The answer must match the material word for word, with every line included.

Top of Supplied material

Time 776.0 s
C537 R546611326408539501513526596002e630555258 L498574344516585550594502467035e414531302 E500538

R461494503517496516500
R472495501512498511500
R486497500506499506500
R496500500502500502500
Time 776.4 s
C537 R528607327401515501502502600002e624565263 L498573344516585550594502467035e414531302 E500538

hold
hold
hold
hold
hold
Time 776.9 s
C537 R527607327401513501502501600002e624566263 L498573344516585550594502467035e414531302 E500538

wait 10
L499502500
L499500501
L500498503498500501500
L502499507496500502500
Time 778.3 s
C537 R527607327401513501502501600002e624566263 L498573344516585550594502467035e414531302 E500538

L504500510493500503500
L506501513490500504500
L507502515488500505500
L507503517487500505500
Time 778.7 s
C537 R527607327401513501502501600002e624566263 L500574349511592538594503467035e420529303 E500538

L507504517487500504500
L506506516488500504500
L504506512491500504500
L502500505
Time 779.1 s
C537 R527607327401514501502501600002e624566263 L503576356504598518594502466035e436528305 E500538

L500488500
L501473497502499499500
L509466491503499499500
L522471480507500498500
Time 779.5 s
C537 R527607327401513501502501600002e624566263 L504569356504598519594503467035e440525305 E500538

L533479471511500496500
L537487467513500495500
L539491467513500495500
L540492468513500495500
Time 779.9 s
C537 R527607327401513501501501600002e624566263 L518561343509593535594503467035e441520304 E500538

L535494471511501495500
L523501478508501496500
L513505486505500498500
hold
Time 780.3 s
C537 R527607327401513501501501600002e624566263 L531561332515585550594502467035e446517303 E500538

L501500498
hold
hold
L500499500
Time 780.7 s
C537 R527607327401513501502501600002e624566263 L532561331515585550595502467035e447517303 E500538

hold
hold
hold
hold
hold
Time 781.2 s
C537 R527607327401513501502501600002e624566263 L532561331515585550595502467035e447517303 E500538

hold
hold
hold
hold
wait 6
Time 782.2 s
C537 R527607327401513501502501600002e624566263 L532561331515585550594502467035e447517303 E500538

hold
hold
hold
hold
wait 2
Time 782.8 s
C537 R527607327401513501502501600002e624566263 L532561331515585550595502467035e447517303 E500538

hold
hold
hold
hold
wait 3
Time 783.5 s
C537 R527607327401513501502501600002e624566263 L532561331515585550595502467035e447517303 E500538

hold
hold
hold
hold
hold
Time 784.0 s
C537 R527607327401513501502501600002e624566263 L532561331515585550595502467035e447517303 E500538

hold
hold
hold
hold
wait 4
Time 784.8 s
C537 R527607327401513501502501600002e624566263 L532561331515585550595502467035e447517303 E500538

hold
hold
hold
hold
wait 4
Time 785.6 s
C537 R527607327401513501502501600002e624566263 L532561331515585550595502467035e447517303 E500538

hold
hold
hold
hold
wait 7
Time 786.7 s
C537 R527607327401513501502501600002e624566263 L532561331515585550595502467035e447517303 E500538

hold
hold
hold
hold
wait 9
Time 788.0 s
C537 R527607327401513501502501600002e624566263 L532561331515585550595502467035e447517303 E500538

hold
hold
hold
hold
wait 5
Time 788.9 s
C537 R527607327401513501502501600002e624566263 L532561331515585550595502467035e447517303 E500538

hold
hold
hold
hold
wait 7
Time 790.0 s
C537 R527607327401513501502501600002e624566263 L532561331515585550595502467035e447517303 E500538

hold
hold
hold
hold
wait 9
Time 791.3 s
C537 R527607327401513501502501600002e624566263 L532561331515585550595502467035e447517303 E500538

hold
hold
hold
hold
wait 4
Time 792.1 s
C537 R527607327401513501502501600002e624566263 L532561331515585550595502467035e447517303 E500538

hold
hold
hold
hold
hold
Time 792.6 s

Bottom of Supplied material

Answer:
Time 776.0 s
C537 R546611326408539501513526596002e630555258 L498574344516585550594502467035e414531302 E500538

R461494503517496516500
R472495501512498511500
R486497500506499506500
R496500500502500502500
Time 776.4 s
C537 R528607327401515501502502600002e624565263 L498573344516585550594502467035e414531302 E500538

hold
hold
hold
hold
hold
Time 776.9 s
C537 R527607327401513501502501600002e624566263 L498573344516585550594502467035e414531302 E500538

wait 10
L499502500
L499500501
L500498503498500501500
L502499507496500502500
Time 778.3 s
C537 R527607327401513501502501600002e624566263 L498573344516585550594502467035e414531302 E500538

L504500510493500503500
L506501513490500504500
L507502515488500505500
L507503517487500505500
Time 778.7 s
C537 R527607327401513501502501600002e624566263 L500574349511592538594503467035e420529303 E500538

L507504517487500504500
L506506516488500504500
L504506512491500504500
L502500505
Time 779.1 s
C537 R527607327401514501502501600002e624566263 L503576356504598518594502466035e436528305 E500538

L500488500
L501473497502499499500
L509466491503499499500
L522471480507500498500
Time 779.5 s
C537 R527607327401513501502501600002e624566263 L504569356504598519594503467035e440525305 E500538

L533479471511500496500
L537487467513500495500
L539491467513500495500
L540492468513500495500
Time 779.9 s
C537 R527607327401513501501501600002e624566263 L518561343509593535594503467035e441520304 E500538

L535494471511501495500
L523501478508501496500
L513505486505500498500
hold
Time 780.3 s
C537 R527607327401513501501501600002e624566263 L531561332515585550594502467035e446517303 E500538

L501500498
hold
hold
L500499500
Time 780.7 s
C537 R527607327401513501502501600002e624566263 L532561331515585550595502467035e447517303 E500538

hold
hold
hold
hold
hold
Time 781.2 s
C537 R527607327401513501502501600002e624566263 L532561331515585550595502467035e447517303 E500538

hold
hold
hold
hold
wait 6
Time 782.2 s
C537 R527607327401513501502501600002e624566263 L532561331515585550594502467035e447517303 E500538

hold
hold
hold
hold
wait 2
Time 782.8 s
C537 R527607327401513501502501600002e624566263 L532561331515585550595502467035e447517303 E500538

hold
hold
hold
hold
wait 3
Time 783.5 s
C537 R527607327401513501502501600002e624566263 L532561331515585550595502467035e447517303 E500538

hold
hold
hold
hold
hold
Time 784.0 s
C537 R527607327401513501502501600002e624566263 L532561331515585550595502467035e447517303 E500538

hold
hold
hold
hold
wait 4
Time 784.8 s
C537 R527607327401513501502501600002e624566263 L532561331515585550595502467035e447517303 E500538

hold
hold
hold
hold
wait 4
Time 785.6 s
C537 R527607327401513501502501600002e624566263 L532561331515585550595502467035e447517303 E500538

hold
hold
hold
hold
wait 7
Time 786.7 s
C537 R527607327401513501502501600002e624566263 L532561331515585550595502467035e447517303 E500538

hold
hold
hold
hold
wait 9
Time 788.0 s
C537 R527607327401513501502501600002e624566263 L532561331515585550595502467035e447517303 E500538

hold
hold
hold
hold
wait 5
Time 788.9 s
C537 R527607327401513501502501600002e624566263 L532561331515585550595502467035e447517303 E500538

hold
hold
hold
hold
wait 7
Time 790.0 s
C537 R527607327401513501502501600002e624566263 L532561331515585550595502467035e447517303 E500538

hold
hold
hold
hold
wait 9
Time 791.3 s
C537 R527607327401513501502501600002e624566263 L532561331515585550595502467035e447517303 E500538

hold
hold
hold
hold
wait 4
Time 792.1 s
C537 R527607327401513501502501600002e624566263 L532561331515585550595502467035e447517303 E500538

hold
hold
hold
hold
hold
Time 792.6 s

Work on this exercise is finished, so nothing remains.